The question may not be hypothetical, especially if you are in the millennial, Gen X or Gen Z demographic groups. That’s because the baby boomers – often referred to as the richest generation in history – are poised to transfer some $30 trillion in assets over the next few decades, according to the consulting firm Accenture.
Of course, this is a “macro” figure, and everyone’s situation is different. Furthermore, since baby boomers are living longer, more active lives, the total amount passed on may end up being considerably less than the estimate. Nonetheless, you may well receive a medium-to-large inheritance someday, and when that day arrives, you’ll need to decide how best to use your newfound wealth.
Your first move may be to do nothing at all. Generally speaking, you have enough time to decide how to handle the various elements of an inheritance, although if you are inheriting an investment vehicle such as an IRA or a 401(k) plan, you will eventually have to make some decisions about liquidation or withdrawals. (And since these accounts may carry tax obligations, it’s a good idea to consult with your tax advisor fairly soon after you receive your inheritance.) But if a big part of your inheritance simply consists of cash parked in a bank account, there’s nothing wrong with moving the money into a cash management account at a financial services company until you decide what to do with it.
However, after some time has passed, you may want to put your inheritance to good use. If you’re already working with a financial advisor, you might want to get some guidance on how to use your new assets to strengthen your existing investment strategy. Do you have any gaps in certain areas? Can you use the money to help diversify your holdings? Diversification can’t guarantee profits or protect against all losses, but it can help reduce the impact of volatility on your portfolio.

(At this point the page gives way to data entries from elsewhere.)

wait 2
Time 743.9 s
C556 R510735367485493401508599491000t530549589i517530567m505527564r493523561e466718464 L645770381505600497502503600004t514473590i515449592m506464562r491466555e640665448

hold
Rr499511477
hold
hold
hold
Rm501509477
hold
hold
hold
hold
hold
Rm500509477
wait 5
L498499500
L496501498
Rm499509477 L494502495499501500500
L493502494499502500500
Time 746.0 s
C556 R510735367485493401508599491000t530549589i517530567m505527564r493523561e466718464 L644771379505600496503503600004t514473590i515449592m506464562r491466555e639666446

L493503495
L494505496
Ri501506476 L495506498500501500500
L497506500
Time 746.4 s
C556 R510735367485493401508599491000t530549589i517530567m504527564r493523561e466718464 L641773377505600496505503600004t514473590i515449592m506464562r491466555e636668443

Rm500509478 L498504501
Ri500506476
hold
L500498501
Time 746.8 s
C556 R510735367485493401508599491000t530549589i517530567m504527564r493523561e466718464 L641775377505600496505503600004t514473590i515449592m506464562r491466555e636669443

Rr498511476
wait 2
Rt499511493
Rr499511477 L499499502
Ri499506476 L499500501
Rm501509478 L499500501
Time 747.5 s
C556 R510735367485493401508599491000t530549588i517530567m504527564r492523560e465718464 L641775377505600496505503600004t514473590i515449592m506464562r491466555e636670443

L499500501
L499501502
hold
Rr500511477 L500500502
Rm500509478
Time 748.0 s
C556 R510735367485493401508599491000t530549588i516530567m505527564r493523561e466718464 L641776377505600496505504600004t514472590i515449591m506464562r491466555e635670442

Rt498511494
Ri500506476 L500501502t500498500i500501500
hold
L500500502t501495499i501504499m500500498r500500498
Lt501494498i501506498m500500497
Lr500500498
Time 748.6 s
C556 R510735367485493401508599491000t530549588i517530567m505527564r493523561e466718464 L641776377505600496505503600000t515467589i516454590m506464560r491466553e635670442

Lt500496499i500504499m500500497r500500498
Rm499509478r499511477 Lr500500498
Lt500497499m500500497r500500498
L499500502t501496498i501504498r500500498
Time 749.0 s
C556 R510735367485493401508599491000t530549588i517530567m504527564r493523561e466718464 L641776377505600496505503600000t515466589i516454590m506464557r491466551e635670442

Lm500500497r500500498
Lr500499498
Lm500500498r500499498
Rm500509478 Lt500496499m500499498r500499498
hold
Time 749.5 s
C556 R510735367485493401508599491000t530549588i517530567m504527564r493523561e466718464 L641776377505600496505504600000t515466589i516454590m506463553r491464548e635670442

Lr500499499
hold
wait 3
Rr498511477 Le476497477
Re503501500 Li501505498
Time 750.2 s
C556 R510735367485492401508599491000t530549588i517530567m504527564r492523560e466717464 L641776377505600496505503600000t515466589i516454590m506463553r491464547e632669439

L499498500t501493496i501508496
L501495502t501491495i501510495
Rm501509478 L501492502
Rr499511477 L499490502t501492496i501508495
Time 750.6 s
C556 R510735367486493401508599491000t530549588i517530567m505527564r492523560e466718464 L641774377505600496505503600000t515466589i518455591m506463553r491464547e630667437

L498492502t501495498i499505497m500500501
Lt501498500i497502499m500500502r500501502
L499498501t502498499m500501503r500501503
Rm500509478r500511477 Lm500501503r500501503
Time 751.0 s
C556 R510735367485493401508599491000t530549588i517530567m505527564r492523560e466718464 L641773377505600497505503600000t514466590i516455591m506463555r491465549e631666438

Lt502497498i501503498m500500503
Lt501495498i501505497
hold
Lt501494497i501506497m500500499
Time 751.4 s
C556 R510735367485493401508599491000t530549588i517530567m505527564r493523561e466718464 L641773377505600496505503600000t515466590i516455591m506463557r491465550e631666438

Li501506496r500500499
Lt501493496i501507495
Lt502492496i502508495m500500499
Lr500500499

And, of course, if your inheritance is large enough, it may permit you to “max out” on your IRA for years to come, and possibly free you to have even more of your salary deferred into your 401(k) or similar employer-sponsored retirement account. Plus, you could use the money for other long-term goals, such as funding a tax-advantaged 529 college savings plan for your children.
You also might use part of your inheritance to donate to the charitable organizations you support. Due to recent changes in tax laws that caused many people to stop itemizing their deductions, charitable groups are in more need of support than ever.
And last, but certainly not least, take this opportunity to review your goals. Is your inheritance large enough for you to adjust your planned retirement age? And if that age may indeed change, what about your other plans for retirement? Will you now be free to travel more or pursue other hobbies? Will you even need to modify the way you invest for your new reality, possibly by taking a less aggressive approach? Again, a financial professional can help you answer these questions.
Someone thought enough of you to leave you a valuable inheritance – so use it wisely.